Illustration sur la hausse du prix du gaz.
Illustration sur la hausse du prix du gaz. - F. DURAND / SIPA

M.B. avec Reuters

Les prix du gaz pourraient bien s’envoler dès le mois prochain. Le rapporteur public du Conseil d'Etat a préconisé mercredi l'annulation de l'arrêté du 29 septembre 2011 qui gelait les tarifs réglementés de vente de gaz naturel fourni à partir des réseaux publics de distribution de GDF Suez. Une préconisation qui ne préjuge pas de la décision finale du Conseil d'Etat, attendue pour la mi-juillet. Mais le juge des référés de la  juridiction administrative, alors saisi par les concurrents de GDF Suez, avait déjà suspendu fin novembre le gel des tarifs du gaz pour les particuliers décidé par le gouvernement alors qu’ils auraient dû augmenter d’environ 10%, selon la Commission de régulation de l'énergie (CRE).

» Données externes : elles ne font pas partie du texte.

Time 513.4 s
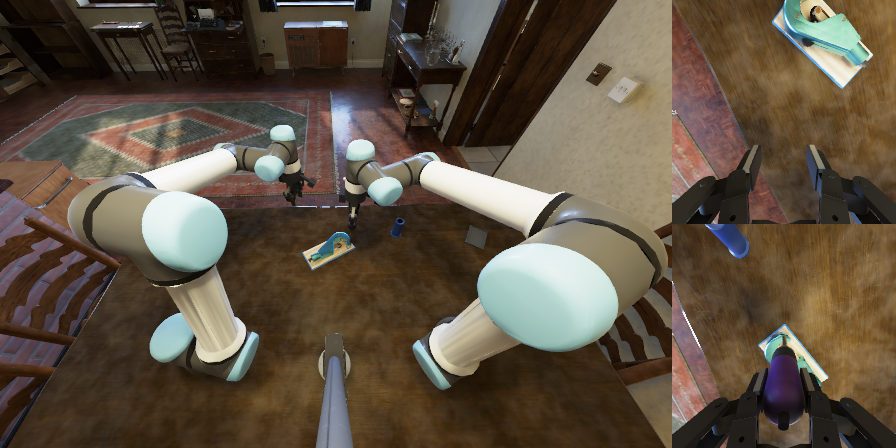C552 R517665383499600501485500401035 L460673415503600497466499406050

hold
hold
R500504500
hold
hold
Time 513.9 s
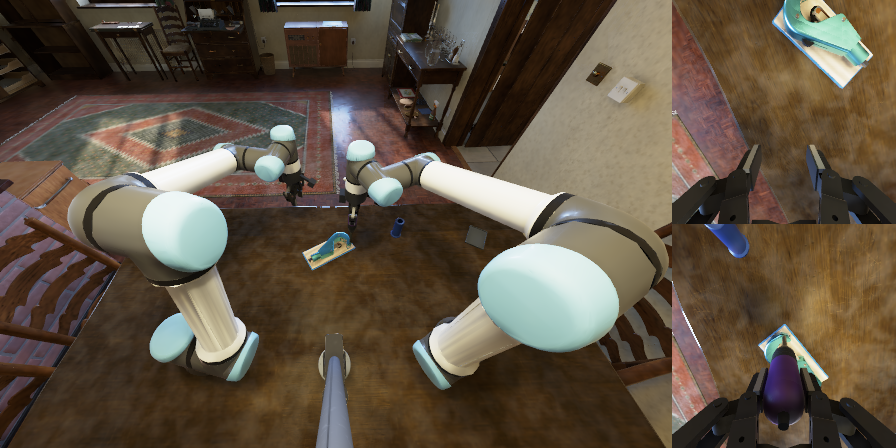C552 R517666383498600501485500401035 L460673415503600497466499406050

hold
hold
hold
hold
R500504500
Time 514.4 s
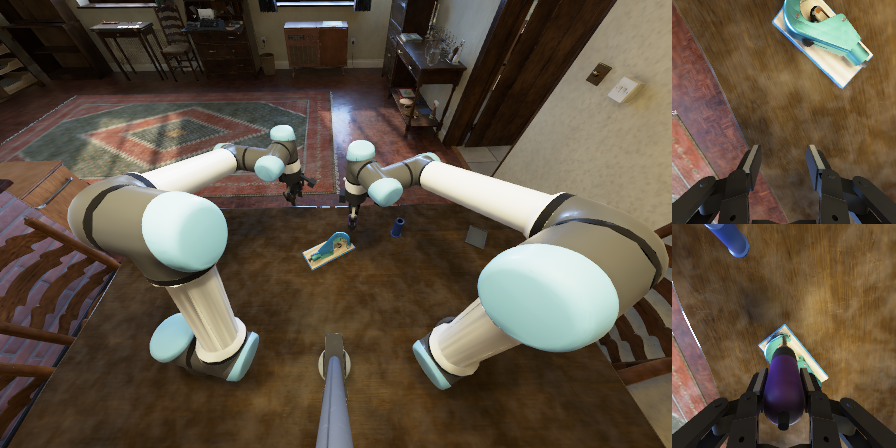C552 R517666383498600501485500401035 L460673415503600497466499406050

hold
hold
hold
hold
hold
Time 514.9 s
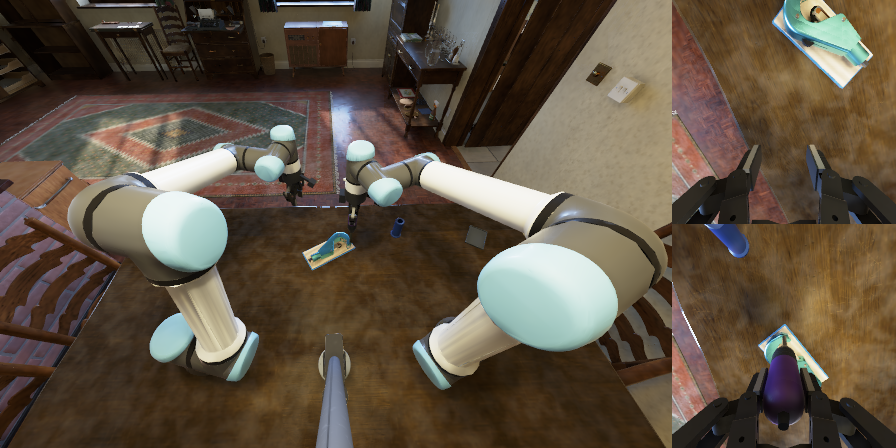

Cette décision avait contraint l'exécutif à finalement annoncer une hausse généralisée de tarifs du gaz de 4,4% au 1er janvier, après un gel sur la période du 1er octobre au 31 décembre 2011.

Saisi à la fois par les concurrents de GDF Suez et par l'opérateur historique, dont l'Etat détient 36% du capital, le Conseil d'Etat va cette fois devoir se prononcer dans un contexte où, selon la formule tarifaire en vigueur, le nouveau gouvernement pourrait décider d'augmenter les tarifs entre 2 et 5% au 1er juillet. L'actuelle formule de calcul des tarifs du gaz permet une plus grande prise en compte des prix de marché que la précédente - et doit donc actuellement permettre de modérer les hausses, mais les coûts du gaz importé en France restent majoritairement indexés sur le pétrole. Selon les décisions prises par le gouvernement de Jean-Marc Ayraut et le conseil d’Etat, les consommateurs pourraient donc être confrontés à une flambée d’au moins 10% des prix du gaz en pleine période estivale.